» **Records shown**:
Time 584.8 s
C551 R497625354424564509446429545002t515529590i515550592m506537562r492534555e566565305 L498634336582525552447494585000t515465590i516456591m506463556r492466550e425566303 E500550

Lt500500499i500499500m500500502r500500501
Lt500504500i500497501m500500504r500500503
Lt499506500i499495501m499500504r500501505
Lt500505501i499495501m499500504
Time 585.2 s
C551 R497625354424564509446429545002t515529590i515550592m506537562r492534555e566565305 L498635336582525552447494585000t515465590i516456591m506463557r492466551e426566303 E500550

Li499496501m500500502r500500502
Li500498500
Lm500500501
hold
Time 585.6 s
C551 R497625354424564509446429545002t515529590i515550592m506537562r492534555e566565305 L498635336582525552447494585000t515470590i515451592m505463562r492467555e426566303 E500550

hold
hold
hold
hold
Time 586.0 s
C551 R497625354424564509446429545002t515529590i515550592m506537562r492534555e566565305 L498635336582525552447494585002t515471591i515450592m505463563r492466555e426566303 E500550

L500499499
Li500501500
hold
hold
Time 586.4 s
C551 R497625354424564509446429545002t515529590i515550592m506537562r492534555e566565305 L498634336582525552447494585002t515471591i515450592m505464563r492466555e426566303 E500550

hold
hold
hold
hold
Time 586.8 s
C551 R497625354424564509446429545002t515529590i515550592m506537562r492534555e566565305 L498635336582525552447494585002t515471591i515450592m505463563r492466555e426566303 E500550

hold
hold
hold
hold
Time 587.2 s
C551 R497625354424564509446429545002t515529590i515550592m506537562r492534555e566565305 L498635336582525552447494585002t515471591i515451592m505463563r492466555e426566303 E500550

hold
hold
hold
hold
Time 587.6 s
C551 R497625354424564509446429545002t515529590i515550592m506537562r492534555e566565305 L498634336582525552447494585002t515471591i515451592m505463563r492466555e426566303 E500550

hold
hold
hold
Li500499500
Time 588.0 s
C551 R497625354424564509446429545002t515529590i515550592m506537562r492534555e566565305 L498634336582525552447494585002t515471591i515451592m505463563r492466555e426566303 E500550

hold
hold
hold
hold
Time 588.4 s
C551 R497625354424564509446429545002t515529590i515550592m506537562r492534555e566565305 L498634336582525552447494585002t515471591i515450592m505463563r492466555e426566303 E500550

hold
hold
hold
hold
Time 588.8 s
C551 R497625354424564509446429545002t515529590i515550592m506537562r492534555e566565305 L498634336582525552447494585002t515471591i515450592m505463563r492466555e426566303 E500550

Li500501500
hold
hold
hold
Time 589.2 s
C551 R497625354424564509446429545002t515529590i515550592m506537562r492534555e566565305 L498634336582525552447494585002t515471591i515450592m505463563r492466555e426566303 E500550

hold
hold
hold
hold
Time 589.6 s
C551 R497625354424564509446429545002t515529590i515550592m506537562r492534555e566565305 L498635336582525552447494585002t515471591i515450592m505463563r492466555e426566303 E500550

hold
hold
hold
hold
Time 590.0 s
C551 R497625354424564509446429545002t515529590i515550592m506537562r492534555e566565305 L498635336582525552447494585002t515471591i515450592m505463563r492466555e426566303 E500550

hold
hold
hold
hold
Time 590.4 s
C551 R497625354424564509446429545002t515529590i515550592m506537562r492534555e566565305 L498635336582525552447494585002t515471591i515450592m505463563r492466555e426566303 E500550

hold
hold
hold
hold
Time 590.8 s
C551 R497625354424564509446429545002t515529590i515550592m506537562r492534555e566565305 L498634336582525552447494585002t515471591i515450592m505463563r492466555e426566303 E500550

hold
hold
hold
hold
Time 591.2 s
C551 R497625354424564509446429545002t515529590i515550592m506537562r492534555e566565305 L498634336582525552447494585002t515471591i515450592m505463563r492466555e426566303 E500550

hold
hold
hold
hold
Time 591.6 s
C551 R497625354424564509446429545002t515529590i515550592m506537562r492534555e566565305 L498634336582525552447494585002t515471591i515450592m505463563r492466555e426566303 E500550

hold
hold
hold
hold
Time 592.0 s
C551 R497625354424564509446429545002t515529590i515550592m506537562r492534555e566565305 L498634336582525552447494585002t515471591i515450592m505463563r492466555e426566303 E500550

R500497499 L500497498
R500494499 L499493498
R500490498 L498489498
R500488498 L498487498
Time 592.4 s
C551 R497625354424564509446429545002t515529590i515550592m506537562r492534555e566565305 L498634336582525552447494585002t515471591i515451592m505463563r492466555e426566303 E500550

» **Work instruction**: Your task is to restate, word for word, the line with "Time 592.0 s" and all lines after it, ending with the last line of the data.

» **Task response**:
Time 592.0 s
C551 R497625354424564509446429545002t515529590i515550592m506537562r492534555e566565305 L498634336582525552447494585002t515471591i515450592m505463563r492466555e426566303 E500550

R500497499 L500497498
R500494499 L499493498
R500490498 L498489498
R500488498 L498487498
Time 592.4 s
C551 R497625354424564509446429545002t515529590i515550592m506537562r492534555e566565305 L498634336582525552447494585002t515471591i515451592m505463563r492466555e426566303 E500550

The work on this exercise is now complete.